Nonparametric Conditional Density Estimation in a High-Dimensional Regression Setting - Rafael Izbicki (UFSCar)

Abstract: In some applications (e.g., in cosmology and economics), the regression E[Z|x] is not adequate to represent the association between a predictor x and a response Z because of multi-modality and asymmetry of f(z|x); using the full density instead of a single-point estimate can then lead to less bias in subsequent analysis.  However, there are currently no effective ways of estimating f(z|x) when x represents high-dimensional, complex data. In this work, we propose a new nonparametric estimator of f(z|x) that adapts to sparse (low-dimensional) structure in x.  The method is based on a direct expansion of f(z|x) in the eigen functions of a kernel-based operator. These basis functions are orthogonal with respect to the underlying data distribution, allowing fast implementation and tuning of parameters. We derive rates of convergence and show that the method adapts to the intrinsic dimension of the data. We demonstrate the effectiveness of the series method on images, spectra, and an application to photometric redshift estimation of galaxies.

 

A general multivariate competing risks mixed model: Rafael Pimentel Maia (ESALQ-USP)

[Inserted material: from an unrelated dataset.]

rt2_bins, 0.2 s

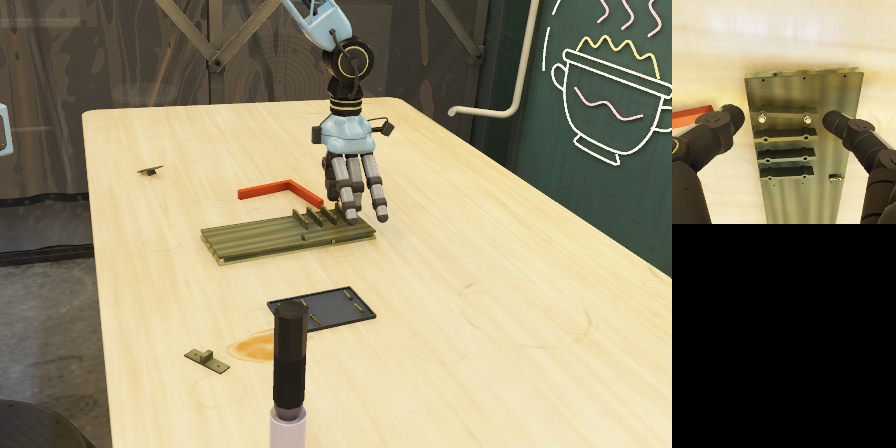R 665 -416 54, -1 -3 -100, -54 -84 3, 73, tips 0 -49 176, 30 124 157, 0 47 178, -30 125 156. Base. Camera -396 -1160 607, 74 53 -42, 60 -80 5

Abstract: It is presented a class of multivariate mixed survival models for discrete and continuous time variables with a complex covariance structure in a context of quantitative genetic applications. The discrete time models used are multivariate variants of the discrete relative risk models, and the continuous time models are multivariate variants of the piecewise constant hazard models. These class of methods allow for regular parametric likelihood-based inference by exploring a coincidence of their likelihood functions and the likelihood functions of multivariate binomial mixed models for the discrete time, and the likelihood functions of a multivariate log-Poisson model for the continuous time (see Maia et al 2014a). The models include a dispersion parameter, which is essential for obtaining a decomposition of the variance of the trait of interest as a sum of parcels representing the additive genetic effects, environmental effects and unspecified sources of variability; as required in quantitative genetic applications. The methods introduced can be used in many applications in quantitative genetics although the discussion presented concentrates on longevity studies with competing risks. The problem of competing risks arises when the individuals in study may die from one of two or more possible causes. The methods are exemplified with a longevity study of Danish dairy sows. In this study the longevity is measured by two distinct variables: the number of days from the first parity to the culling day, and the number of survived parities (see also Maia et al 2014b). Additionally two general causes of calling are observed, death and slaughtering. The goal of this study was to characterize possible genetic aspects related to the longevity related to each specific cause of culling and their relations.